Kindred Genuinely Scary Doesn’t Try For Simulated Scares

Kindred

Starring  Tamara Lawrance as Charlotte,Fiona Shaw as Margaret,Jack Lowden as Thomas,Edward Holcroft as Ben

Directed by Joe Marcantonio

Rating: ***

While I sat riveted  to  young pregnant Charlotte’s  imprisonment by her mother-in-law and  brother-in-law  after her husband’s sudden accidental death, I often  thought of two films where the heroine is  trapped by her conservative in-laws into an inescapable allegiance.
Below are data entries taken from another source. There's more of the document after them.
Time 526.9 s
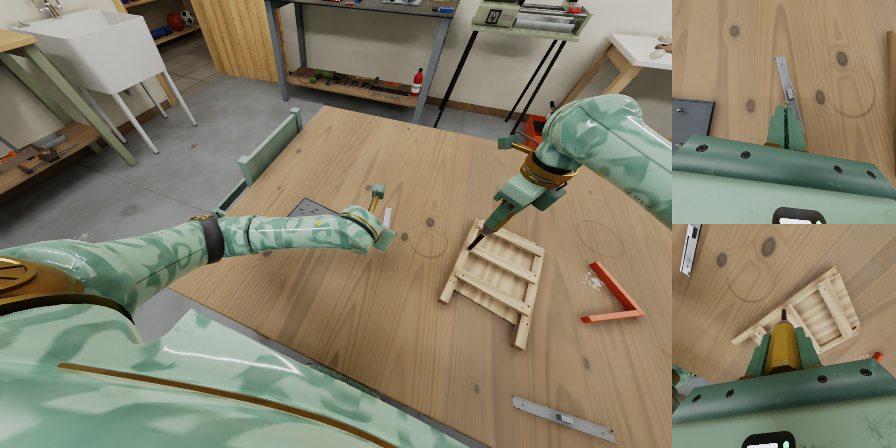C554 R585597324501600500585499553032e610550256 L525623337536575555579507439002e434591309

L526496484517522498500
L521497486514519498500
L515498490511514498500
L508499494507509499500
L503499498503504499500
One was  Not Without My Daughter where Sally Field tries to escape her  husband’s  tyrannical family and the other was  the same film’s unofficial Bollywood remake Shakti where Karisma Kapoor tries to flee from her demented  father-in-law with her child.

Kindred is  more creepy than both the above films. Its whiplash  suspense is constantly ‘choler’-coordinated.  The heroine  Charlotte(Tamara Lawrance, superbly clued-in to the fright rites) is seen to be seething in rage all the time , as  her despotic mother-in-law(the brilliant Fiona Shaw) pumps  up the  angst to an  unbearable degree.
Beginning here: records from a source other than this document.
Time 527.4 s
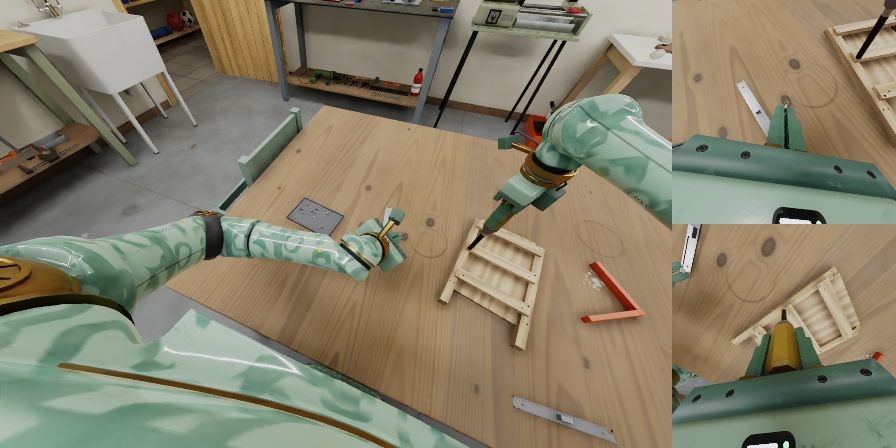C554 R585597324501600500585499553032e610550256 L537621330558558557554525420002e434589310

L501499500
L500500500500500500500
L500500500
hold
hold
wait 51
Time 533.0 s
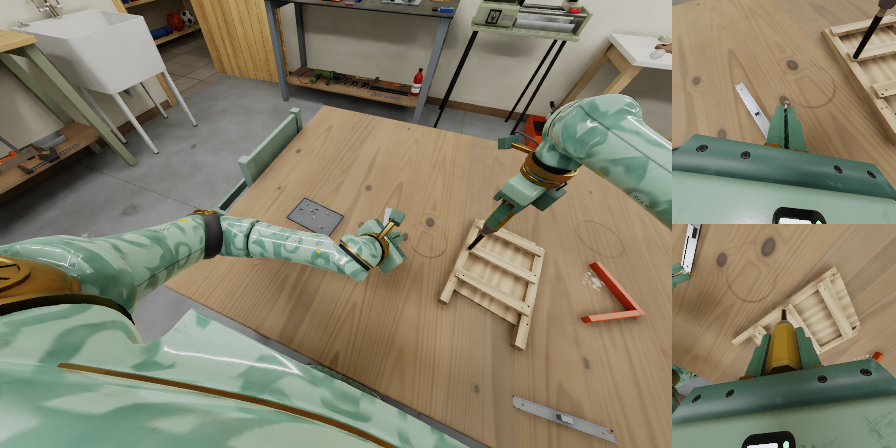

As  Charlotte’s confinement  grows  more  intense  the script coils  and recoils its tentacles  around her  predicament without  preening or  gloating in  the way horror movies generally do, deriving a  perverse pleasure  in the protagonist’s  fears. More than the horror of being held against her  will it is the whole class difference that  underlines  Charlotte’s  immediate  horror which  frightens  us.
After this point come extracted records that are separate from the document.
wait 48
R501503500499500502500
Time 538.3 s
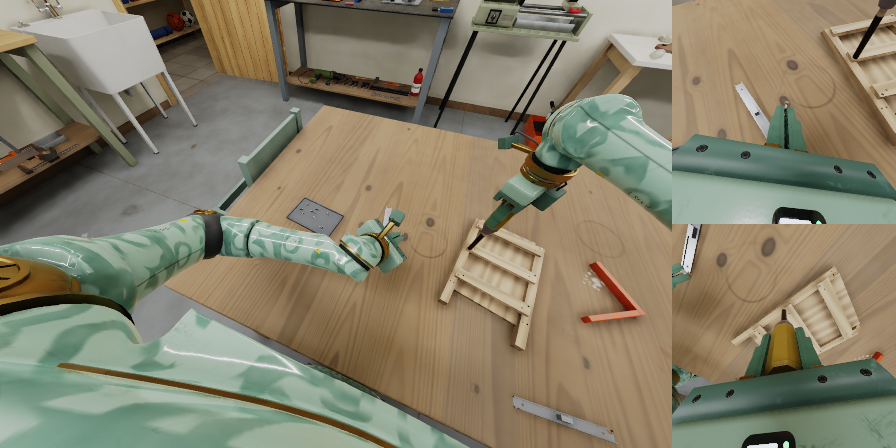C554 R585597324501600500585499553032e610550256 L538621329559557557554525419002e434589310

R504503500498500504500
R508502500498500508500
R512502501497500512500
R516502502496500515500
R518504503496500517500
That Charlotte is black immediately puts her in a specially  vulnerable  position  vis a vis her snobbish  upperclass mother-in-law . There is a lengthy  monologue  of  the mother-in-law where she  tells  Charlotte that her dead son always liked chasing animals. The  racial subtext  of this horrifying   monologue is  not lost  on the audience.

 This  upperclass British  woman whose beloved son  married  beneath  him will take revenge with the help of  her  other morally dithering  son(the  adept Jack Lowden). As  the mother-in-law’s intentions grow nakedly  clear, the  plot gets progressively  submissive to  the habitual suspense  tropes, like a bestfreind who betrays  Charlotte, a seemingly sympathetic doctor(played by a Pakistani British actress Kiran Sonia  Sawar) who  squeals  on Charlotte , etc.

Then there is  her brother-in-law whom Charlotte  begins to manipulate to her own advantage. These are tawdry tricks of terror from  horror films  that this  refined representation of the genre  could have  avoided. But then maybe the  director  shares Charlotte’s aversion for refinement as defined by British class definitions.

What remains in Kindred is  still  strong and  powerful.  The three central  performances are exceptional. The way Fiona Shaw  takes on Tamara Lawrance is  not just believable it is  intimidating. At heart this is one one Saas-Bahu drama, albeit one that we  didn’t see coming.